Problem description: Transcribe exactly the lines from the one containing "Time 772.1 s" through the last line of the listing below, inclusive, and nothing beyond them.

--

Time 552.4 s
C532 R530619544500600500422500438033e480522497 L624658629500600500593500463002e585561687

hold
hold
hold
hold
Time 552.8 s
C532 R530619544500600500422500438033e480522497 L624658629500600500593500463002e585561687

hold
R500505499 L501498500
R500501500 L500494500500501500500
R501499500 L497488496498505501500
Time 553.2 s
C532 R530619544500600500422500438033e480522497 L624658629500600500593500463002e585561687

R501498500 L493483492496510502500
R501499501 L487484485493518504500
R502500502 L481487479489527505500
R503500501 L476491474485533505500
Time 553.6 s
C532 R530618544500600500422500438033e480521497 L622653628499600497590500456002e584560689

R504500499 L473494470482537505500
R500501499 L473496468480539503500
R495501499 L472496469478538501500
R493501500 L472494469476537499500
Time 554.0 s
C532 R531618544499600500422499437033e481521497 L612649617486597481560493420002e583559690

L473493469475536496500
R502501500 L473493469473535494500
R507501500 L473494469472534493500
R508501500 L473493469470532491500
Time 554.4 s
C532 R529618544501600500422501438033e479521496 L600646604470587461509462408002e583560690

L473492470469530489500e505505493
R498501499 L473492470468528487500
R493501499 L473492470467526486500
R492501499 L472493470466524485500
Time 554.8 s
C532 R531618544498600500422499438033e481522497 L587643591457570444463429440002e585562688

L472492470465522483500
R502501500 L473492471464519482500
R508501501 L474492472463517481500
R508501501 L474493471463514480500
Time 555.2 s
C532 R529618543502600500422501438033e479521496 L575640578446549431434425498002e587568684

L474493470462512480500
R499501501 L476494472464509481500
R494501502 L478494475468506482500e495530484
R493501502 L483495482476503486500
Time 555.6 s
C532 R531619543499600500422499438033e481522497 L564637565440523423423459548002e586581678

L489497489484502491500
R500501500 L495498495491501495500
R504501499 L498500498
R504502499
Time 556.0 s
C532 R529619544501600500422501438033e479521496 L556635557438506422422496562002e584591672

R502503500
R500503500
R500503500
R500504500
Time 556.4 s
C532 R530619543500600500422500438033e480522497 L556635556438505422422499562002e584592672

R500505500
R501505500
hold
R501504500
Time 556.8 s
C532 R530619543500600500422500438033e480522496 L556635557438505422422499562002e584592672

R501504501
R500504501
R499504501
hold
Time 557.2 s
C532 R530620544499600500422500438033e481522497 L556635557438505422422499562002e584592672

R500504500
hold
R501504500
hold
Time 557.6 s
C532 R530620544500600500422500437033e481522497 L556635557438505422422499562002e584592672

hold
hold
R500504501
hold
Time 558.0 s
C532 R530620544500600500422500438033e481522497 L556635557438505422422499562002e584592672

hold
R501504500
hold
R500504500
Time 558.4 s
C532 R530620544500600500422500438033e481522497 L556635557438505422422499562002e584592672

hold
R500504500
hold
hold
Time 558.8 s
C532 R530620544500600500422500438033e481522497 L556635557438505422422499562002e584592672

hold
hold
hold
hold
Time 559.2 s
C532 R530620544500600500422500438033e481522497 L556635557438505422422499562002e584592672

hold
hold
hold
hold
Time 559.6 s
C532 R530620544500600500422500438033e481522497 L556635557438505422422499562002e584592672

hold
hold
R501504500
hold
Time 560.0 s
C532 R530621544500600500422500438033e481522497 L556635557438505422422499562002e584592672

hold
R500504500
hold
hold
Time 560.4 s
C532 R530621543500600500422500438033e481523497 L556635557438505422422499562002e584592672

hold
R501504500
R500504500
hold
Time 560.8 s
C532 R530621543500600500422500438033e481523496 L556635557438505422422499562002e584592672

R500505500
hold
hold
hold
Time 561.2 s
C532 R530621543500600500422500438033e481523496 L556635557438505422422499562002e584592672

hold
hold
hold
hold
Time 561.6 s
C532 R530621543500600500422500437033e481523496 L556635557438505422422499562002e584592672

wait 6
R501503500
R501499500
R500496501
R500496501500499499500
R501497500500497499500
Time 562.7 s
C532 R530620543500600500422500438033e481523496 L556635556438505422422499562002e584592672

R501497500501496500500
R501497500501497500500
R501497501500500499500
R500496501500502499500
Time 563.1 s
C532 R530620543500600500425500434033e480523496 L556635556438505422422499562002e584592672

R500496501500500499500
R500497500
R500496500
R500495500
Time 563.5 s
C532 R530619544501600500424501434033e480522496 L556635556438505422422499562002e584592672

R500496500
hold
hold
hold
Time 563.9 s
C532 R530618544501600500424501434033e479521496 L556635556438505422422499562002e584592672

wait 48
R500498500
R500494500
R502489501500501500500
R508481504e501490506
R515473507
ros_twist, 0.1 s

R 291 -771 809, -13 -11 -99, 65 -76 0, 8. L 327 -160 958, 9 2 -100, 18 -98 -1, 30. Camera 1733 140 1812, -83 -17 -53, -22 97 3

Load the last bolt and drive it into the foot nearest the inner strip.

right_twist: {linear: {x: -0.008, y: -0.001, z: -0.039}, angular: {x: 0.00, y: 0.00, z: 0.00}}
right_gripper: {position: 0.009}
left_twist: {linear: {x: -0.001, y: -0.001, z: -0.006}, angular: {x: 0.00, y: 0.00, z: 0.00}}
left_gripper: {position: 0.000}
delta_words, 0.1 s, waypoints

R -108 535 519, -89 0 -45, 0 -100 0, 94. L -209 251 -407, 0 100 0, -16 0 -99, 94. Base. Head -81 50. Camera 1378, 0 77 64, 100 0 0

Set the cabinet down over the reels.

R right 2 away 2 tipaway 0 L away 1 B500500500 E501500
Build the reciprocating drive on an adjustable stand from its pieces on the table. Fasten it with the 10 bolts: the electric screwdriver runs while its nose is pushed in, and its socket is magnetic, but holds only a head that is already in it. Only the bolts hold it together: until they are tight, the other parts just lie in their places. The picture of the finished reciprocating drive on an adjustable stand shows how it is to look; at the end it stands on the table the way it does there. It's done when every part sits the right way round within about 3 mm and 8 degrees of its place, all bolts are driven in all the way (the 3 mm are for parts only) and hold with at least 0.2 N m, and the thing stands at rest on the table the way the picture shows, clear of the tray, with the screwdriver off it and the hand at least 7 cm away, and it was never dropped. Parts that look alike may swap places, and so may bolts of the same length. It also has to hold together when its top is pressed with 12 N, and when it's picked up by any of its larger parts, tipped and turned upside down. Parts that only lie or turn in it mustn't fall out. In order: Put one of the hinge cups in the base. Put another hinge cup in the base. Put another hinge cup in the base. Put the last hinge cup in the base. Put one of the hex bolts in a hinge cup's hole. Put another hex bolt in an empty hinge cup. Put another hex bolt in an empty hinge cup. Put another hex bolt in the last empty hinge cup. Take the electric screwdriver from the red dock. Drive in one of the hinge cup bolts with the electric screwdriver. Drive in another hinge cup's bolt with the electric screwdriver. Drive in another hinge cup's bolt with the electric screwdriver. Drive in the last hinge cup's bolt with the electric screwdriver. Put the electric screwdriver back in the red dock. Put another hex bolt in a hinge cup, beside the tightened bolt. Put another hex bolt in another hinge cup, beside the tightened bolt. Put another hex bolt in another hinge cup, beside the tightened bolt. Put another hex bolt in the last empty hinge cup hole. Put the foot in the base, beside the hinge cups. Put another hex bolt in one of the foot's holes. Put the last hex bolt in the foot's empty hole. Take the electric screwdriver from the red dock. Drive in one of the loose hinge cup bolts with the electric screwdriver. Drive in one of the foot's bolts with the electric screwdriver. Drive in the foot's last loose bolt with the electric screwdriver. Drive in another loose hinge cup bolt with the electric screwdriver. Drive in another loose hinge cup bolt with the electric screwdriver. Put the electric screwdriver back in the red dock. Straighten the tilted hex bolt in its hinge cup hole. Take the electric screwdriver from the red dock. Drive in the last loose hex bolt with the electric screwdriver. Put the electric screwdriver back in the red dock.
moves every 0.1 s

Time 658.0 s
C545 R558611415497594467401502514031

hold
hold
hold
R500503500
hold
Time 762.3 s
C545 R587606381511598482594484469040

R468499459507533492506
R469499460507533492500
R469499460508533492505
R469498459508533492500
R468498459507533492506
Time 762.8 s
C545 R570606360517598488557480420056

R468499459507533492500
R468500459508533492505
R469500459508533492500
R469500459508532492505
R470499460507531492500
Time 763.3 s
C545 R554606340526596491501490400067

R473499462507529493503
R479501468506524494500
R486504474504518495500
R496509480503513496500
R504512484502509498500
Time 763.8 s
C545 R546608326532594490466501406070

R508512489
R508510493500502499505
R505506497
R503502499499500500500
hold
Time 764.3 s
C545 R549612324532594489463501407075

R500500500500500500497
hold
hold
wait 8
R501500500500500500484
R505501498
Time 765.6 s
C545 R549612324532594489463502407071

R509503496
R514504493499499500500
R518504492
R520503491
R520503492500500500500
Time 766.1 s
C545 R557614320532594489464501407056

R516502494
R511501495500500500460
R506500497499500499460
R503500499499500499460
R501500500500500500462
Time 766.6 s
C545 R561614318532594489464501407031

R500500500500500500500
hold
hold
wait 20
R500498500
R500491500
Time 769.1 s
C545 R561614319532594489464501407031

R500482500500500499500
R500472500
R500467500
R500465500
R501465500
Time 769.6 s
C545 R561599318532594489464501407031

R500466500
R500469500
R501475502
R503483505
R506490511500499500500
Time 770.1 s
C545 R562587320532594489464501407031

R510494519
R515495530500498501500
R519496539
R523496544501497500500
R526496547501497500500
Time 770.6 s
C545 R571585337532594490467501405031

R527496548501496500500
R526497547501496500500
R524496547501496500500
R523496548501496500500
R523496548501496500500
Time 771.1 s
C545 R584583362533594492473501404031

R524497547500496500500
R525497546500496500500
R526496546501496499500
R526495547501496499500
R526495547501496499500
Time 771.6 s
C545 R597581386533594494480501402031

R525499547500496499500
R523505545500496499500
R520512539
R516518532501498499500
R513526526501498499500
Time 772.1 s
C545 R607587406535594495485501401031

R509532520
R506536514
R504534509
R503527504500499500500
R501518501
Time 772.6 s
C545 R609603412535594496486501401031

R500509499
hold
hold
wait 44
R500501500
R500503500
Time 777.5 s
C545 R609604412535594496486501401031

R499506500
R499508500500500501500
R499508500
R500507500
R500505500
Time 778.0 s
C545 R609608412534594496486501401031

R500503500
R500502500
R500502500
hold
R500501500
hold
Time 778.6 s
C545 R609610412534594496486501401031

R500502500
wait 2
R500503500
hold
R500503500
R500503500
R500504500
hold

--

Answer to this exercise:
Time 772.1 s
C545 R607587406535594495485501401031

R509532520
R506536514
R504534509
R503527504500499500500
R501518501
Time 772.6 s
C545 R609603412535594496486501401031

R500509499
hold
hold
wait 44
R500501500
R500503500
Time 777.5 s
C545 R609604412535594496486501401031

R499506500
R499508500500500501500
R499508500
R500507500
R500505500
Time 778.0 s
C545 R609608412534594496486501401031

R500503500
R500502500
R500502500
hold
R500501500
hold
Time 778.6 s
C545 R609610412534594496486501401031

R500502500
wait 2
R500503500
hold
R500503500
R500503500
R500504500
hold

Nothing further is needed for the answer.